Cebrap aponta mais de 700 mortos por violência política no Brasil em 20 anos

Atualizado em 7 de fevereiro de 2026 às 8:53
Grupos fazem protesto pela morte de Marielle Franco em 2018. Foto: Fábio Teixeira / Agência O Globo

O Brasil registrou mais de 700 mortos em episódios de violência política ao longo de 20 anos, segundo um estudo da Universidade de São Paulo (USP) e do Centro Brasileiro de Análise e Planejamento (Cebrap). Entre o início de 2003 e 2023, foram 1.228 vítimas de violência política letal ou grave, incluindo assassinatos, tentativas de assassinato e ameaças severas de morte.

Do total de vítimas analisadas, 760 foram assassinadas, 358 sofreram tentativas de homicídio e 110 receberam ameaças graves. “Isso significa uma média anual de 61,4 casos, ou cerca de 5,1 por mês, um número extraordinariamente alto para uma democracia estabelecida”, aponta o levantamento.

O estudo considerou políticos — no exercício do mandato, candidatos ou pessoas que deixaram o cargo até cinco anos antes do crime — e também ativistas.

A pesquisa foi coordenada por Angela Alonso, professora da USP, com base em notícias do portal G1 (2010–2023) e do jornal O Globo (2003–2013). A coleta combinou programação e raspadores de notícias, com mais de 100 mil registros inicialmente identificados e posteriormente filtrados.

Os pesquisadores alertam que, embora os padrões sejam consistentes com outros estudos, o total pode estar sub-representado, o que torna o cenário ainda mais preocupante.

Política local concentra a violência

A maioria dos ataques (63%) teve como alvo políticos, contrariando a percepção de que ativistas seriam os mais vulneráveis. Pessoas sem cargo ou candidatura concentraram 60% dos casos, seguidas por detentores de mandato (31%) e candidatos (8%).

Entre políticos, 88% das ocorrências se deram no nível municipal, indicando que a política local é particularmente violenta no país.

Estados mais afetados e motivações

Em termos proporcionais, os estados com mais crimes contra políticos foram Alagoas (20,1 casos por 1 milhão de eleitores), Acre (16,2), Rio de Janeiro (11,4) e Mato Grosso (11,1).

Segundo os pesquisadores, disputas por recursos e contratos municipais explicam parte do quadro em Alagoas, enquanto, no Rio, pesa a atuação de milícias e do crime organizado. No conjunto, 47% da violência contra políticos decorreu de disputas por cargos, poder e recursos públicos.

Ativistas e conflitos fundiários

Entre ativistas, as mortes se concentraram em áreas rurais ou florestais (72%), especialmente em conflitos por terra (72%).

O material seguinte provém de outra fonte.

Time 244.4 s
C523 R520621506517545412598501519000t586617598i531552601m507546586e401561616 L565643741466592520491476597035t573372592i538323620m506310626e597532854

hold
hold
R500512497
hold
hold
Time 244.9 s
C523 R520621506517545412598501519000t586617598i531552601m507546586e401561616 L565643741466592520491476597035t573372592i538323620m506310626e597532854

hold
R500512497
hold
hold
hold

Roraima (30,7) e Mato Grosso do Sul (19,8) lideram as taxas, associadas a disputas territoriais, inclusive envolvendo o território yanomami.

“[Além dos conflitos internos entre os yanomamis], também existem os casos em que eles são mortos por não indígenas. São conflitos fundiários ou por recursos naturais e conflitos de facções”, explica Alonso.

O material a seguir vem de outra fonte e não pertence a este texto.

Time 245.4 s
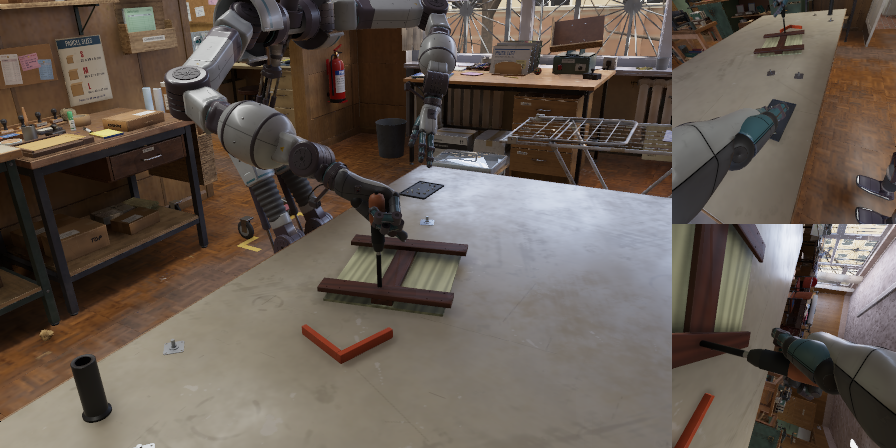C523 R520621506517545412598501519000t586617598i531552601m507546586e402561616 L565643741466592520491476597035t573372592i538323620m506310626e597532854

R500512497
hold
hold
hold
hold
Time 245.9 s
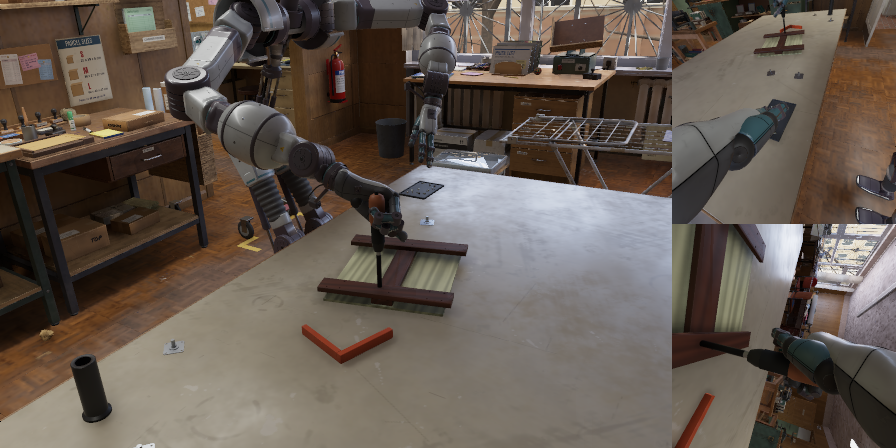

Comunidade indígena na Terra Yanomami. — Foto: Bruno Mancinelle/Casa de Governo
Comunidade indígena na Terra Yanomami. Foto: Bruno Mancinelle/Casa de Governo

Perfil dos crimes e evolução no tempo

Dos assassinatos, 88% foram cometidos com arma de fogo, seguidos por arma branca (6%). Para os autores do estudo, a predominância de execuções à distância indica planejamento profissional: “Os assassinatos políticos geralmente são planejados sistematicamente e executados profissionalmente. Dois fatores ajudam a explicar esse padrão: a disponibilidade e a normalização das armas de fogo e um mercado estabelecido para assassinos de aluguel”.

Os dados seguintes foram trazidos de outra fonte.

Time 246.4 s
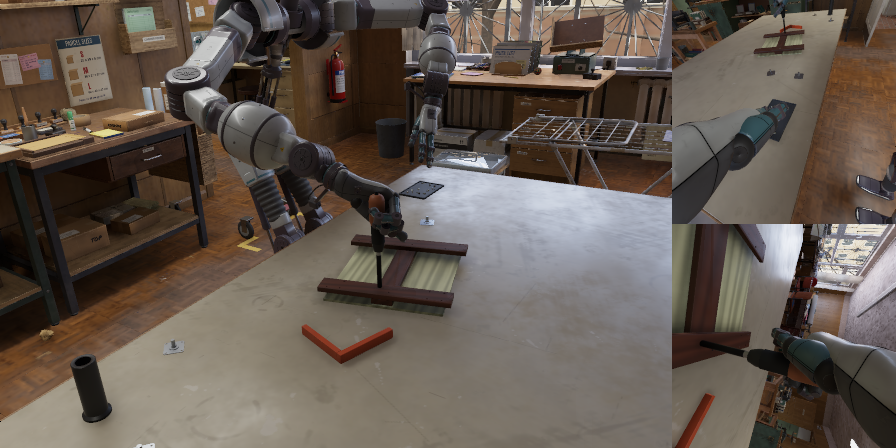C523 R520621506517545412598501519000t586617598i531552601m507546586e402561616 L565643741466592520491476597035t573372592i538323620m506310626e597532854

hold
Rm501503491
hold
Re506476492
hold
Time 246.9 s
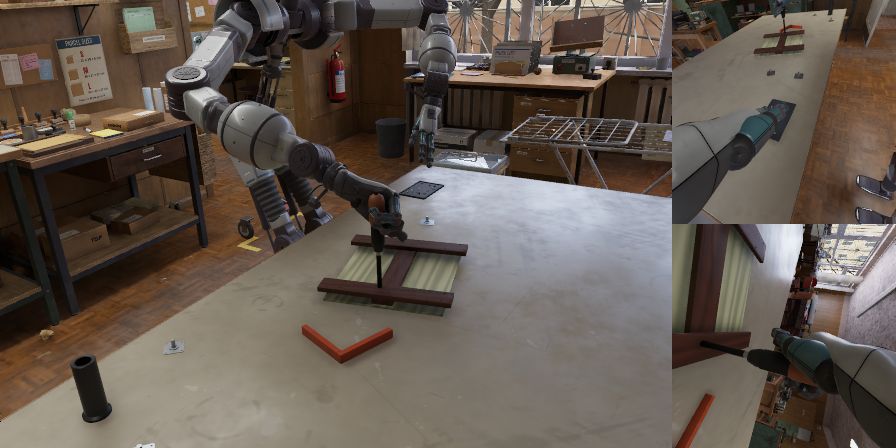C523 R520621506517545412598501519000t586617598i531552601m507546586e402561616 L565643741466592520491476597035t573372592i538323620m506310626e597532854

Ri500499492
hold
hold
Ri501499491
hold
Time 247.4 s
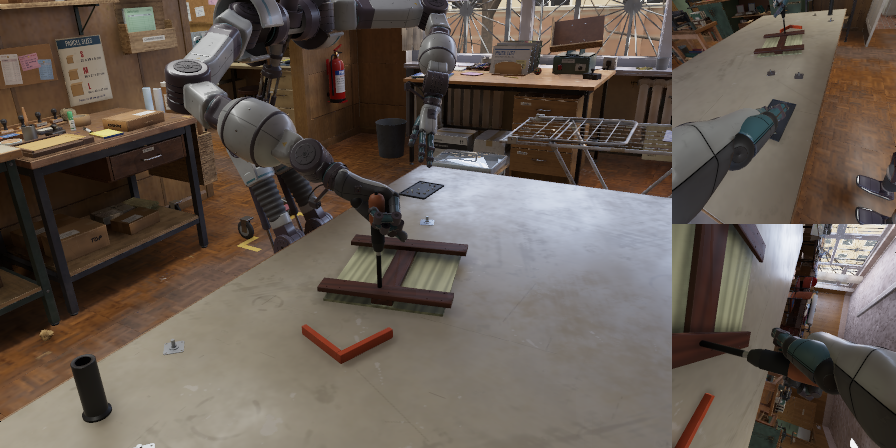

As mortes atingiram níveis mais baixos nos governos Lula 1 (média de 21,5 por ano) e Lula 2 (15,8), cresceram no fim do governo Dilma Rousseff 2, antes do impeachment, e permaneceram elevadas nos governos Michel Temer e Jair Bolsonaro, apesar da queda associada à pandemia.

Para Alonso, a escalada após Dilma se relaciona à crise política e à intensificação de um discurso armamentista: “Isso significa a sociedade resolver os seus conflitos à bala também”.